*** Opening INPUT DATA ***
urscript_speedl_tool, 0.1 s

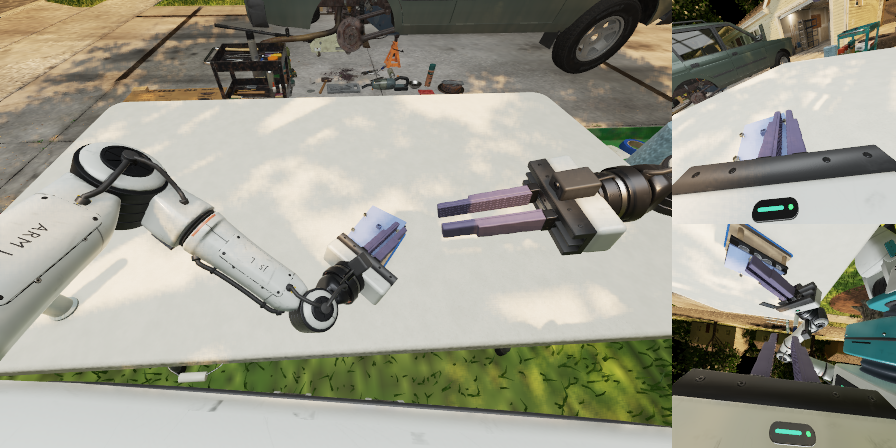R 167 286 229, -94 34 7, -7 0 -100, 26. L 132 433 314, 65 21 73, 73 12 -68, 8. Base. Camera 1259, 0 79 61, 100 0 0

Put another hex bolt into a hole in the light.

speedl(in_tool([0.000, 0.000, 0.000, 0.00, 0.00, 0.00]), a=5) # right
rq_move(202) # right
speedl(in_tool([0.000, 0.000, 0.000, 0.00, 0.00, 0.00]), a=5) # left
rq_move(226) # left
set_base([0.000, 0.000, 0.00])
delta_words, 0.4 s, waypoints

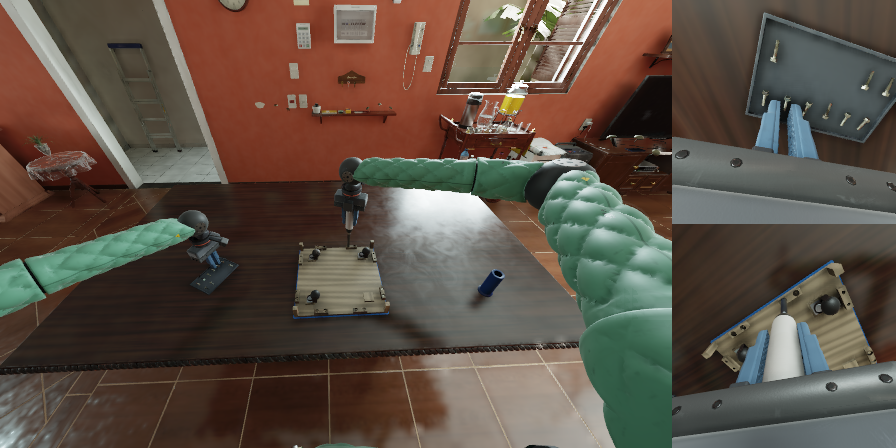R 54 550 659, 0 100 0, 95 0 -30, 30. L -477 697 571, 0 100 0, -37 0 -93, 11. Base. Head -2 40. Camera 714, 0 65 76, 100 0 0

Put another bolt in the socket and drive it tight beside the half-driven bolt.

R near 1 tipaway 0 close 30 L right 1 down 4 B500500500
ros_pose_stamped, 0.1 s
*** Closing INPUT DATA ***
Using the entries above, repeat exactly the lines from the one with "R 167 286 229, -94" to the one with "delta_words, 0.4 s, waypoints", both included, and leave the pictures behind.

R 167 286 229, -94 34 7, -7 0 -100, 26. L 132 433 314, 65 21 73, 73 12 -68, 8. Base. Camera 1259, 0 79 61, 100 0 0

Put another hex bolt into a hole in the light.

speedl(in_tool([0.000, 0.000, 0.000, 0.00, 0.00, 0.00]), a=5) # right
rq_move(202) # right
speedl(in_tool([0.000, 0.000, 0.000, 0.00, 0.00, 0.00]), a=5) # left
rq_move(226) # left
set_base([0.000, 0.000, 0.00])
delta_words, 0.4 s, waypoints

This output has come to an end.